The second time Fr. Dao-ey met Mr. Taclawan was “right here at the Easter Elementary School. He was in charge of the Boys Dormitory.” It was his stint in this work that nurtured in him the desire to embark in the religious education of the young, especially of boys. He knew very well the financial hardship incurred in earning one’s degreed education. The eulogist revealed that from his last counting, not less than ten priests owed their successful entry into the clerical ministry to the attention or help of Mr. Taclawan, especially when he became a teacher and then Principal of the School until he retired.

As to community concerns, as jocosely-seriously recounted by Fr. Dao-ey, Monroe showed predictive adeptness in meeting social problems. He could act ahead to eliminate future problems or to prepare for coming developments. He showed that in his pleasant ways of maintaining good relationship between ownership of real property by the School and the unavoidable realistic needs of an increasing population in surrounding neighborhoods in what is now Pinget. By his smooth explaining and convincing, roads could be built and necessary structures put up peacefully without expensive and time-consuming litigations. For his accomplishments, he was made by co-residents their barangay head for twenty years during which, with his good rapport with the city government, the high school in Pinget was put up and finally later nationalized.

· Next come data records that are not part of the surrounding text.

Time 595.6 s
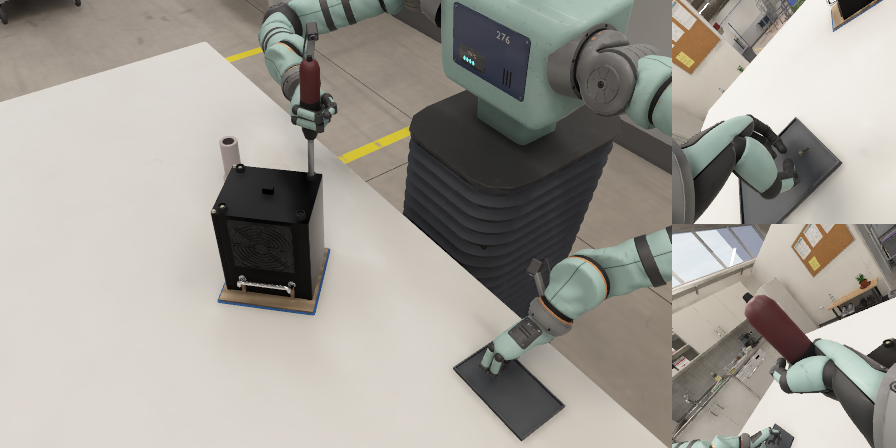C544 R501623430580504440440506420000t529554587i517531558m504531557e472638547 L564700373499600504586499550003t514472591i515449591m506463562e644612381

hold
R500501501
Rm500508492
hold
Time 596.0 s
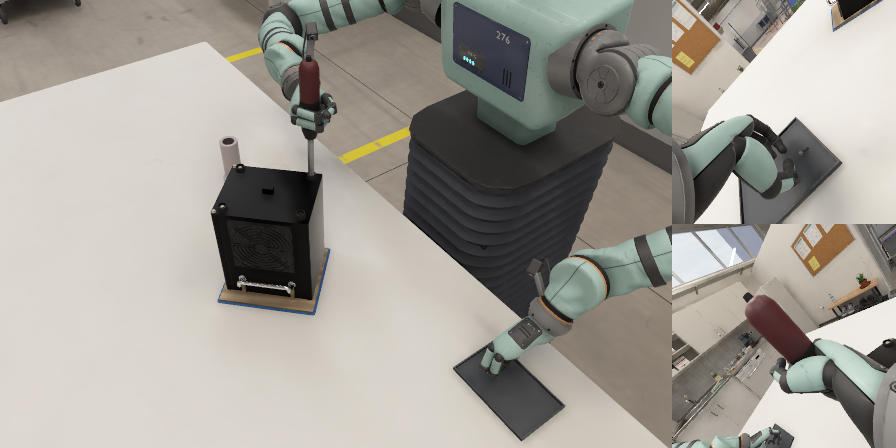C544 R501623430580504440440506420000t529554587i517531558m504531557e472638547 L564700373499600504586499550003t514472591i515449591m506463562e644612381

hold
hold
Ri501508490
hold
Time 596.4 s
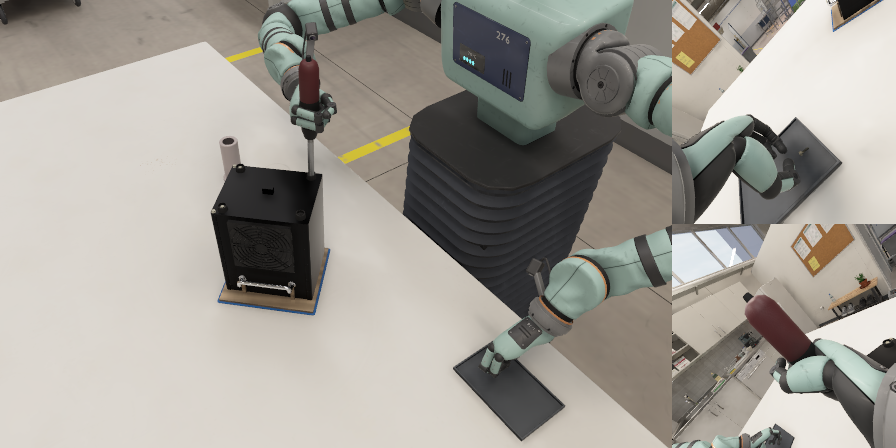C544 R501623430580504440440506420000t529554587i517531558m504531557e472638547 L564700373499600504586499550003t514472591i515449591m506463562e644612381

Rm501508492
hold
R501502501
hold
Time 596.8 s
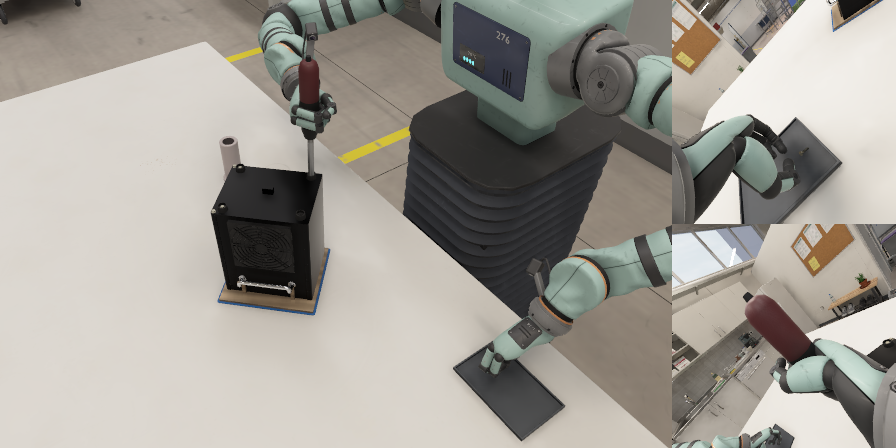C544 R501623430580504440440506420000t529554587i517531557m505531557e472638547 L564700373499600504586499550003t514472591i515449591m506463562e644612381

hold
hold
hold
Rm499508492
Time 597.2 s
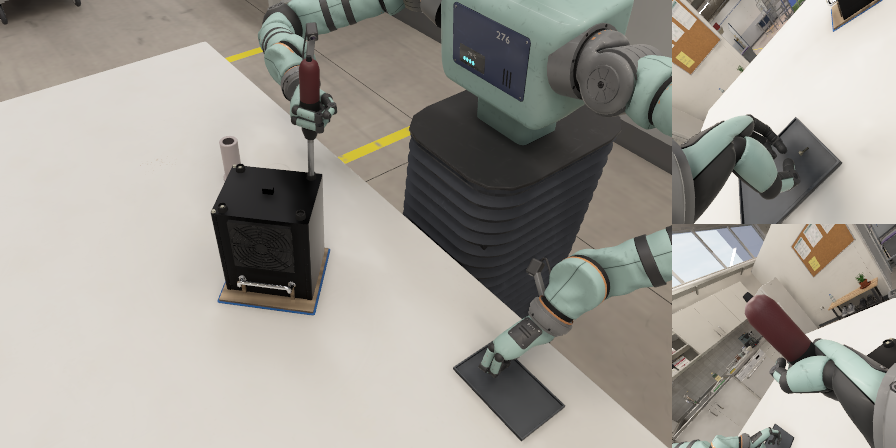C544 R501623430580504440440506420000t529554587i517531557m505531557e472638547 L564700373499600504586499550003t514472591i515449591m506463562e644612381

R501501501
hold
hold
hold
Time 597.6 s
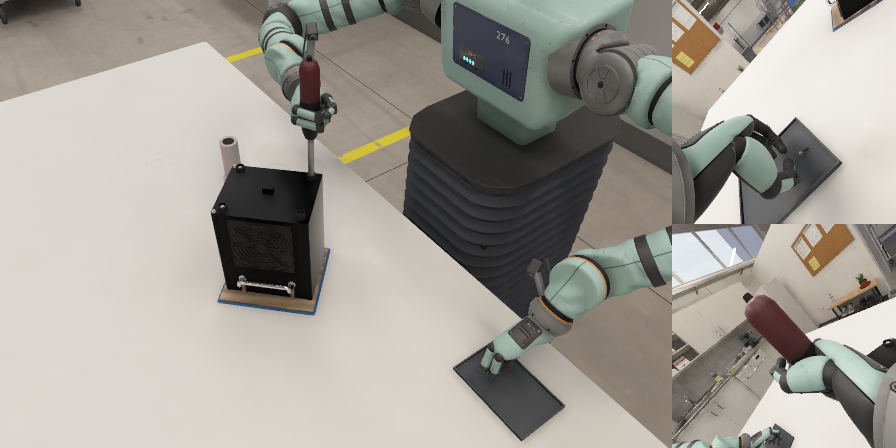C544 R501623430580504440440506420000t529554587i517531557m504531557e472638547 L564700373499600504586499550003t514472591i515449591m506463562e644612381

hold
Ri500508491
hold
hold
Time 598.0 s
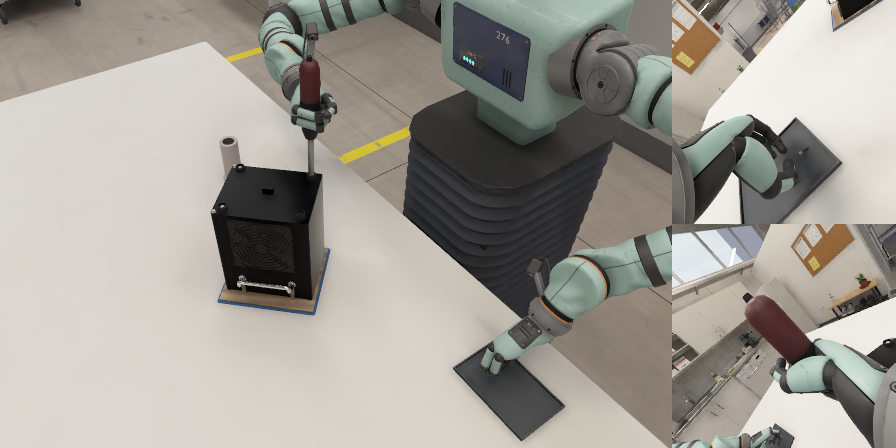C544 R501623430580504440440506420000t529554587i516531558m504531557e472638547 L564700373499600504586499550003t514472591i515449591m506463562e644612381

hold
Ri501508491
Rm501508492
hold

This sketchy testimony on a friend and colleague would have committed an omission to the level of a fault if we do not point emphatically that this friend and colleague, Cordillera Elder Monroe Gannisi Taclawan, was an exemplar of a good family man and a truly religious one at that. In other words, he was a man of man and a man of God. But that is another topic that can be expanded in another article.